Cuando se volvió hacia ellos, la cara de Hillier, siempre rubicunda, contrastó con su abundante pelo gris. Si iban a jugar á los títulos, él iba a perder, y todos lo sabían.

– No necesito decirle que han pasado seis días desde el asesinato de Fleming, inspector -dijo.

– Pero solo cuatro desde que el caso está en nuestras manos.

– Y por lo que yo sé -continuó Hillier-, se ha pasado la mayor parte del tiempo yendo y viniendo de la Isla de los Perros, persiguiendo sin necesidad a un muchacho de dieciséis años.

– Eso no es exacto, señor -dijo Barbara.

– En ese caso, haga el favor de explicarse -dijo Hillier con una sonrisa que parecía hipócrita a posta-. Porque si bien leo los periódicos, no es mi método favorito de obtener información de mis subordinados.

Barbara empezó a buscar en el bolso sus notas informales.

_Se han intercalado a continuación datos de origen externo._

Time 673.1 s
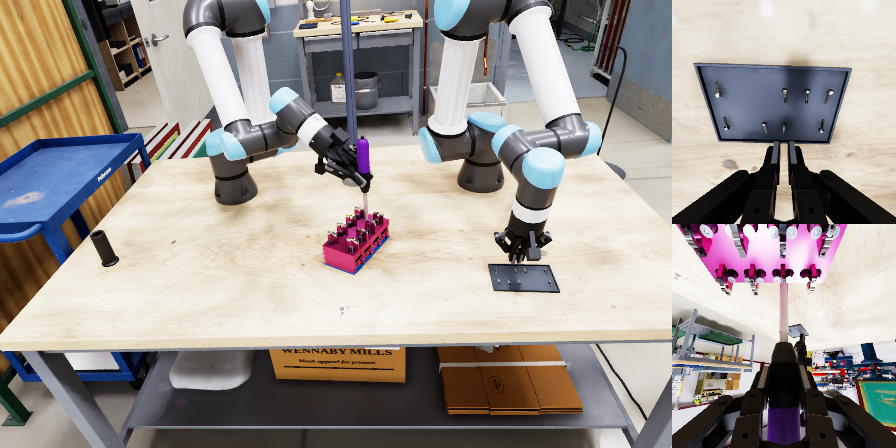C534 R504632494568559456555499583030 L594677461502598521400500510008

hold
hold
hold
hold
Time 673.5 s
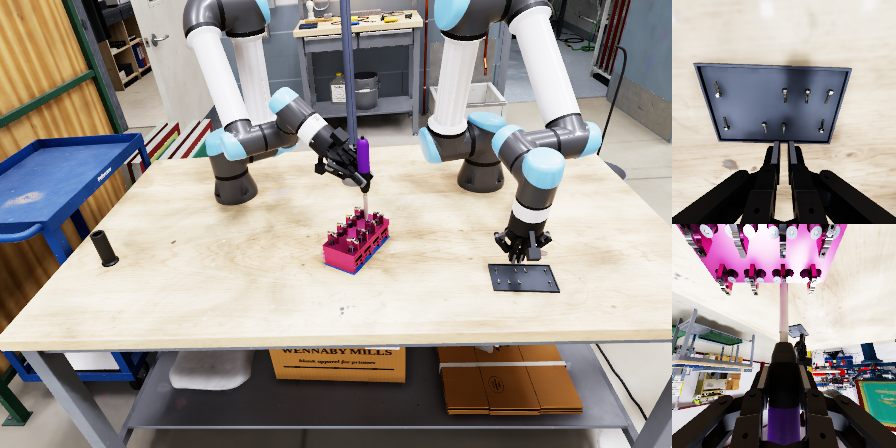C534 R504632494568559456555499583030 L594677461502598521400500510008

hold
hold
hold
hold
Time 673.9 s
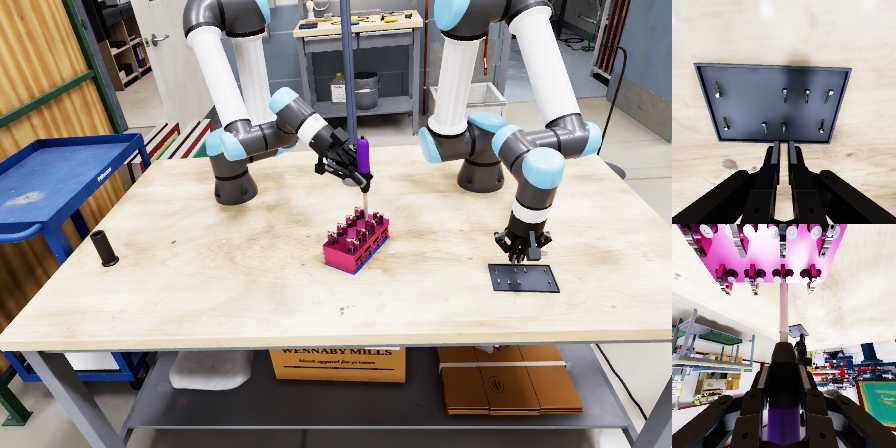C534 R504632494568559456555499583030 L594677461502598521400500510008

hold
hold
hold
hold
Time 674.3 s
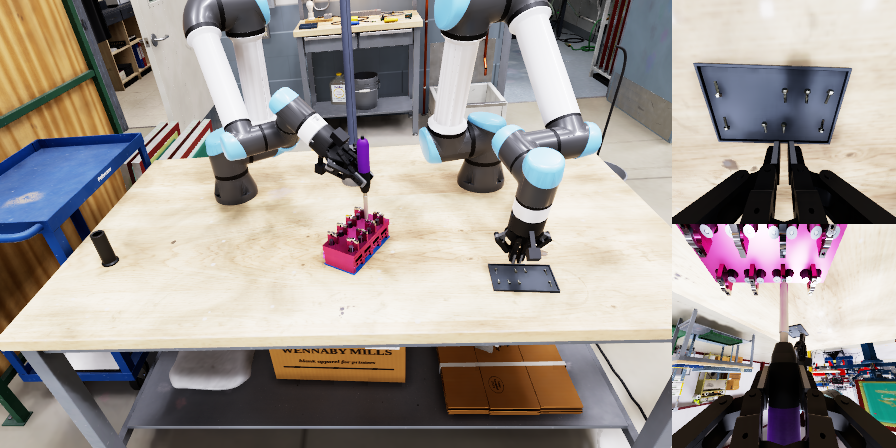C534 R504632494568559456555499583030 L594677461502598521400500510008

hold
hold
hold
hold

Vio que la mano de Lynley se movía sobre el brazo de la silla para comunicarle que no se molestara. Un momento después, comprendió el motivo cuando Hillier continuó.

– Según todos esos -movió una mano de manicura en dirección a los periódicos-, usted tiene ya una confesión, inspector. He descubierto esta mañana que esta información en concreto se ha filtrado desde este edificio a la calle. Imagino que no solo lo sabe, sino que fue su intención desde el principio, ¿no?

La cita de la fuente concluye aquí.